Hi, I'm Sai Teja — an AI/ML engineer.
Strategic AI/ML engineer designing end-to-end intelligent systems that transform raw data into autonomous actions — multi-agent AI, RAG pipelines, and production ML infrastructure at scale.
I design and ship automation and intelligent workflows for regulated, high-stakes domains — multi-agent systems, RAG at scale, solid data modeling, and the evaluation and MLOps practices that make models trustworthy in production.
I care most about the unglamorous layer around the model: metrics you can trust, guardrails in sensitive settings, and architecture that still makes sense a year later.
When I experiment on my own time, it's often end-to-end language-model work — for example a compact decoder-only LM trained with a frugal, laptop-friendly pipeline.
Grit & adaptability
I trained a 50M-param language model from scratch on a Mac.

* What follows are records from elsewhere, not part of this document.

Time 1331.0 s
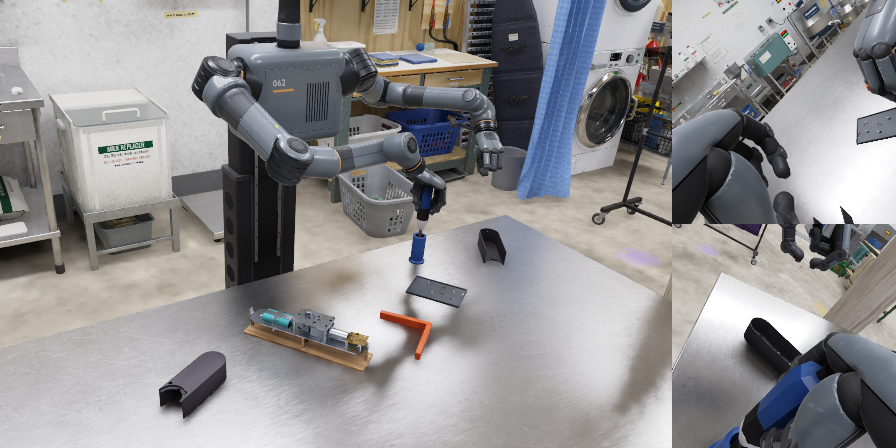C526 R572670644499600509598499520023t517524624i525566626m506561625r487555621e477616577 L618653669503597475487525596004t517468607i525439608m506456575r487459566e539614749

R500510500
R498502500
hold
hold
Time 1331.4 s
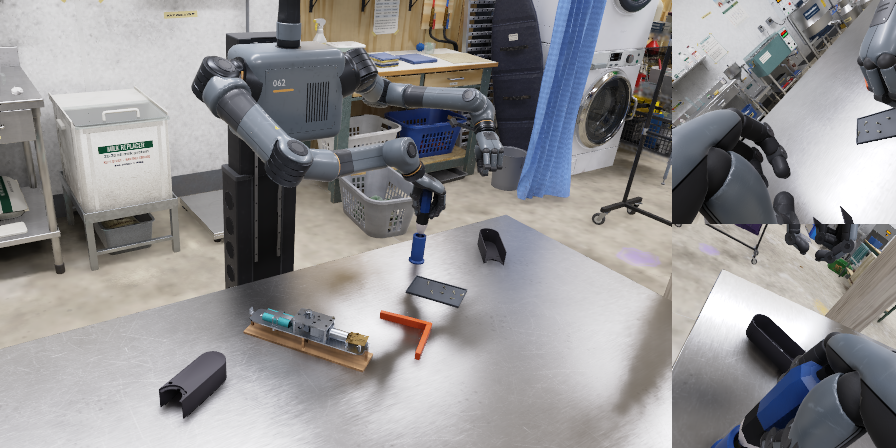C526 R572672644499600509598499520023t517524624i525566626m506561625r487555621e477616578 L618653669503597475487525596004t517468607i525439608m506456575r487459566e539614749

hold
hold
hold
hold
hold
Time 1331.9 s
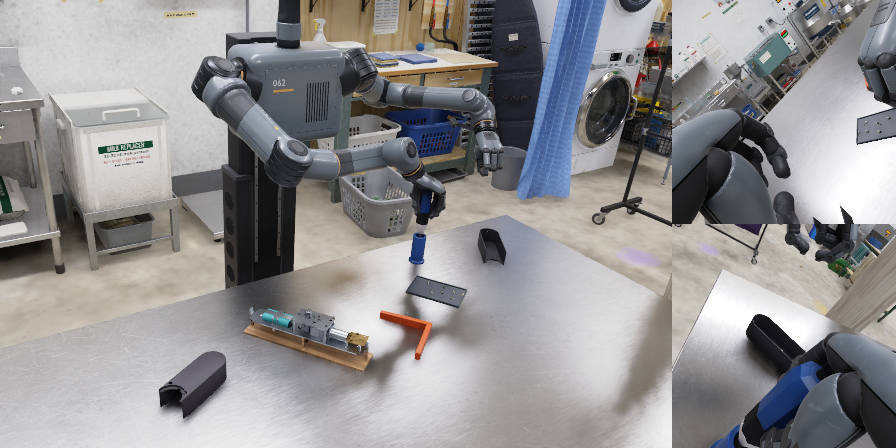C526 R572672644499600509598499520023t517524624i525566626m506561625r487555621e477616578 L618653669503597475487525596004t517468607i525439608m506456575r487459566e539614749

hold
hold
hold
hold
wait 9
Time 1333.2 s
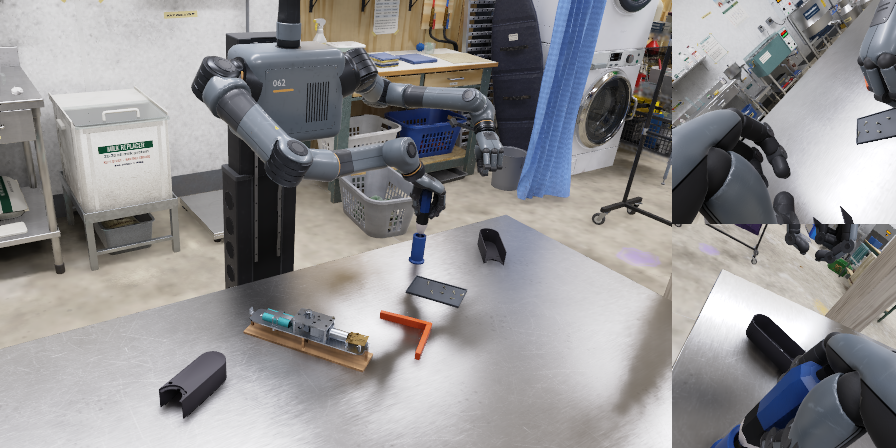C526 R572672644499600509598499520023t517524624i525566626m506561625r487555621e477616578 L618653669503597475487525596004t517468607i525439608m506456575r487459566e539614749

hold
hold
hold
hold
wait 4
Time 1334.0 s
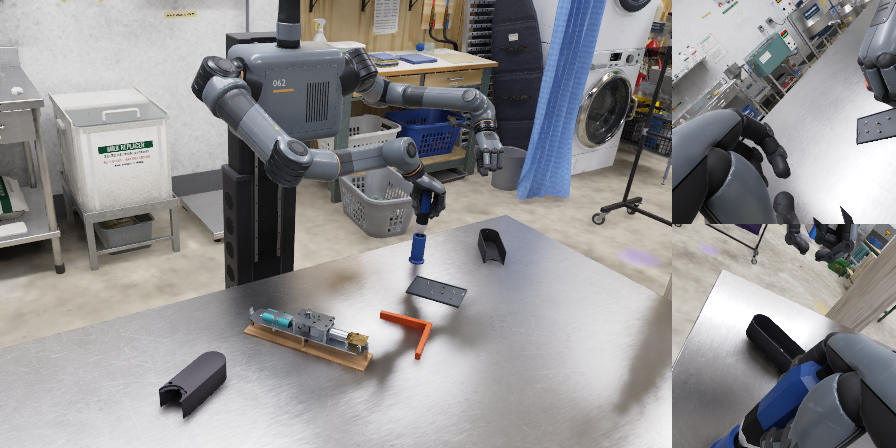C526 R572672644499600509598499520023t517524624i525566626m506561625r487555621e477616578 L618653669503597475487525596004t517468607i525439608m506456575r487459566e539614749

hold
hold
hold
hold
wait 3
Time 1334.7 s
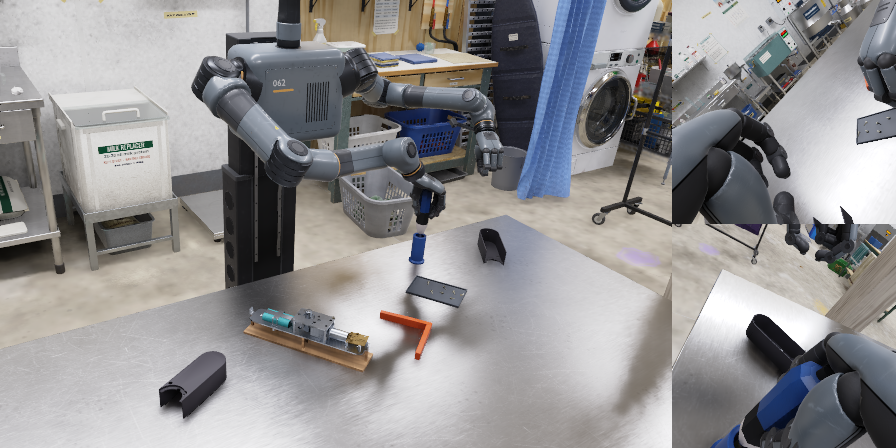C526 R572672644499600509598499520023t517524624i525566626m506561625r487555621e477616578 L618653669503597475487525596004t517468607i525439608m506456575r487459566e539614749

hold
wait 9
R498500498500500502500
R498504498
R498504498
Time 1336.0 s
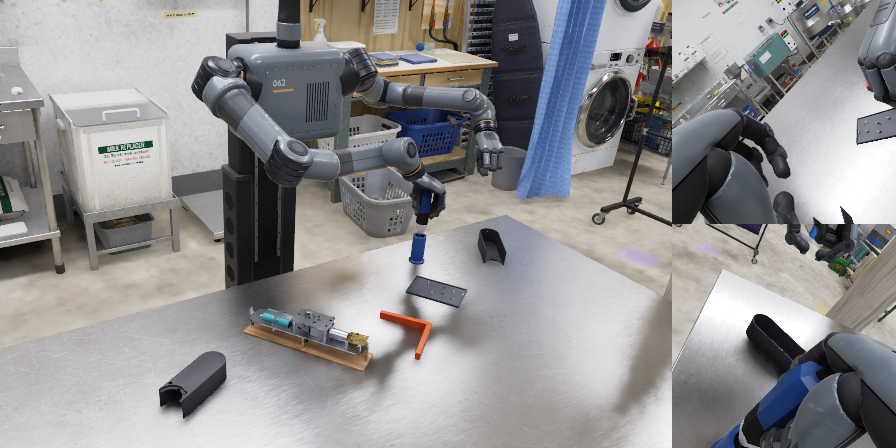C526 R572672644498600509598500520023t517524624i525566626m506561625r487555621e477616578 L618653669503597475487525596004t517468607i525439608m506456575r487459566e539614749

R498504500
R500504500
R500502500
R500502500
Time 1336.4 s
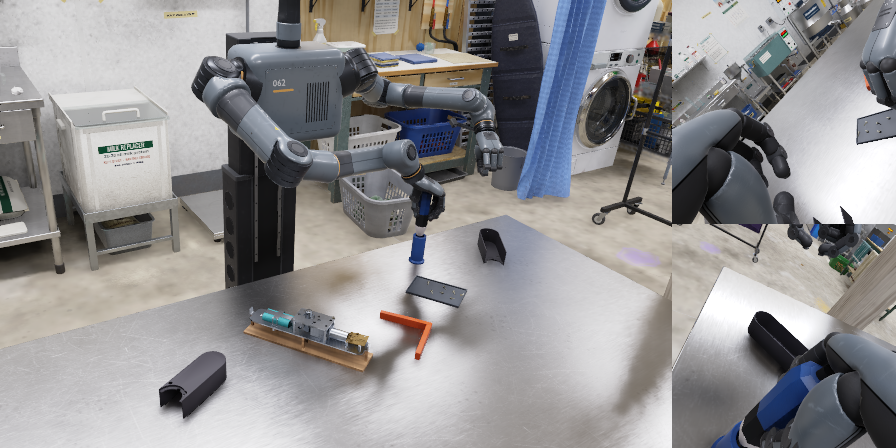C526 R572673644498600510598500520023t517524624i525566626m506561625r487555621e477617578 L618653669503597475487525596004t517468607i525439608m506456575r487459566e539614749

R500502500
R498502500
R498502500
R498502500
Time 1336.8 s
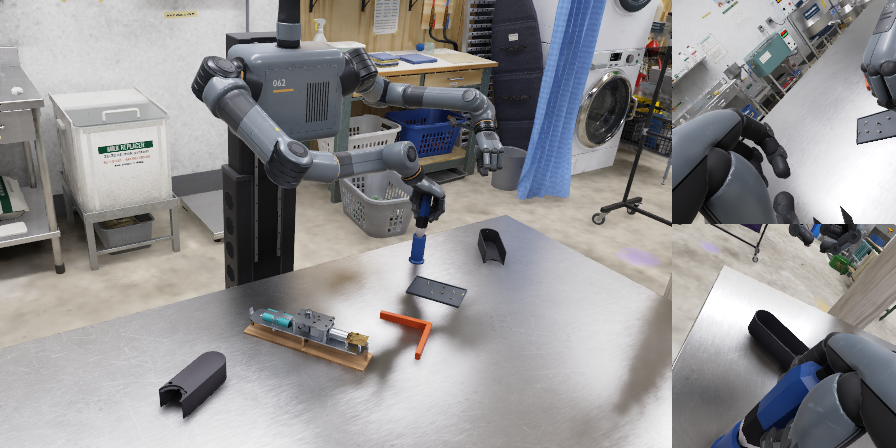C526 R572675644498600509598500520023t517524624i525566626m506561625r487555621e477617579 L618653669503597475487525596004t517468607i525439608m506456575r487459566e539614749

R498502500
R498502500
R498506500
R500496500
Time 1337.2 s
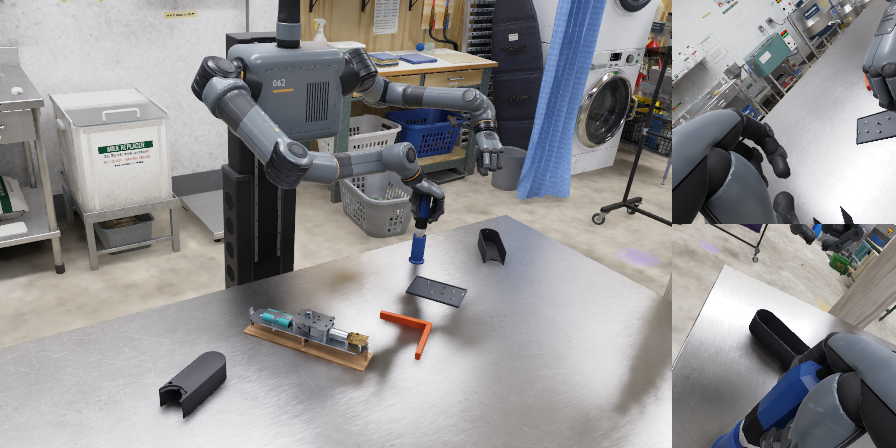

I question the default that big problems need big budgets.
Evaluation-first
Every LLM feature ships with a Quality Bar — RAGAS, G-Eval, and HITL loops. If we can't measure it, we can't trust it.
Strategic leadership
I guide cross-functional teams through dimensional modeling and model-optimization challenges — clarity beats cleverness.
Clean architecture
Clear boundaries between data, domain, and infrastructure keep AI systems maintainable long after launch.